4. L’accoglimento del secondo motivo di ricorso comporta l’assorbimento del quarto (avente ad oggetto la rideterminazione del tributo e le sanzioni, che sono travolte dall’accoglimento del secondo motivo), mentre il quinto è stato rigettato.
5. In conclusione, rigettati o assorbiti gli altri motivi, va accolto il secondo motivo di ricorso in applicazione del seguente principio di diritto: in tema di imposta comunale sugli immobili, l’agevolazione prevista dall’art. 2, comma 5, del d.l. n. 16 del 1993, convertito in l. n. 75 del 1993, per gli immobili dichiarati di interesse storico o artistico, ai sensi dell’art. 3 della l. n. 1089 del 1939, perseguendo l’obiettivo di venire incontro alle maggiori spese di manutenzione e conservazione che i proprietari sono tenuti ad affrontare per preservare le caratteristiche degli immobili vincolati, si applica sull’intero immobile anche nel caso in cui l’interesse riguardi solo una porzione dell’immobile, in quanto anche in quest’ultima ipotesi gravano a carico del proprietario gli oneri di conservazione citati.
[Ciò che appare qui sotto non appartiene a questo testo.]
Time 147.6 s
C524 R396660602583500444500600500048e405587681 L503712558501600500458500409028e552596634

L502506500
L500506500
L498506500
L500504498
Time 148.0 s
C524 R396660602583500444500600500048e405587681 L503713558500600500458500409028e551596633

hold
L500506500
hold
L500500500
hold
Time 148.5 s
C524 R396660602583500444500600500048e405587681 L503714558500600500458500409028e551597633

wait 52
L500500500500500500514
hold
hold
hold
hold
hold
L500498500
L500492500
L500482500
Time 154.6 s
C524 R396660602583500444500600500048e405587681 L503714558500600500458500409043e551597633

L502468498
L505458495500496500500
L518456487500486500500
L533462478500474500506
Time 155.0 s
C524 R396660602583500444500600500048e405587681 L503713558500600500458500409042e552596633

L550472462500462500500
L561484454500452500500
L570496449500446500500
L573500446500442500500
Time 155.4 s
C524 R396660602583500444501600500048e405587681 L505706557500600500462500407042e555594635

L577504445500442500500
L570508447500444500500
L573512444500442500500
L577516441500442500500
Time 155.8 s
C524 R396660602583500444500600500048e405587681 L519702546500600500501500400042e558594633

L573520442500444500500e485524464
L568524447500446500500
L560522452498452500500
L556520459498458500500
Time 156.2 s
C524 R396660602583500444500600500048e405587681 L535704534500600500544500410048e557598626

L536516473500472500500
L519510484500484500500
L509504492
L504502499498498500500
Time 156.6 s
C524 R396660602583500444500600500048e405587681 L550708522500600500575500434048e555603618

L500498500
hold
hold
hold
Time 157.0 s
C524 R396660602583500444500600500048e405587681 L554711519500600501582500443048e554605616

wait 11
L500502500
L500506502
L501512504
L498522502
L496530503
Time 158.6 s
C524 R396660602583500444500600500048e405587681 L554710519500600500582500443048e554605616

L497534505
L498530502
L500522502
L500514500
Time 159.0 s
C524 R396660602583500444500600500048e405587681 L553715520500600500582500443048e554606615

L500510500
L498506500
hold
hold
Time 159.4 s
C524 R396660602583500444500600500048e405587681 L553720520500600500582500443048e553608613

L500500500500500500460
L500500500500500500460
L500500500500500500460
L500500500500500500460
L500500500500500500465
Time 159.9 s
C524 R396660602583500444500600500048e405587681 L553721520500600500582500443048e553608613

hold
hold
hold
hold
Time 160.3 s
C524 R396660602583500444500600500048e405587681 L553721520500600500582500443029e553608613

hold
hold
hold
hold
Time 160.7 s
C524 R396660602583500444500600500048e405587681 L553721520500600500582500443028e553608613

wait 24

La sentenza impugnata deve, pertanto, essere cassata in ordine al motivo accolto e, non essendo necessari ulteriori accertamenti di fatto, la causa va decisa nel merito, con accoglimento dell’originario ricorso ed annullamento dell’atto impositivo, ferma restando la pretesa tributaria nei limiti del principio enunciato (e, cioè, con il riconoscimento dell’agevolazione sull’intero immobile).
Le spese dei gradi merito devono essere integralmente compensate, mentre quelle del giudizio di legittimità, liquidate come in dispositivo, seguono la soccombenza.

P.Q.M.

La Corte:
accoglie il secondo motivo di ricorso, rigettati, inammissibili o assorbiti gli altri, e cassa la sentenza impugnata in ordine al motivo accolto, decidendo la causa nel merito ed accogliendo il ricorso originario, con il riconoscimento dell’agevolazione richiesta per l’intero immobile;
dichiara integralmente compensate le spese di lite dei gradi di merito;
condanna il Comune al pagamento, in favore della ricorrente, delle spese del giudizio di legittimità, liquidate in Euro 4.000,00, oltre ad Euro 200,00 per esborsi ed oltre rimborso forfettario delle spese generali nella misura del 15% ed altri accessori di legge.
Così deciso in Roma, il 29 febbraio 2024.
Depositato in Cancelleria in data 8 marzo 2024.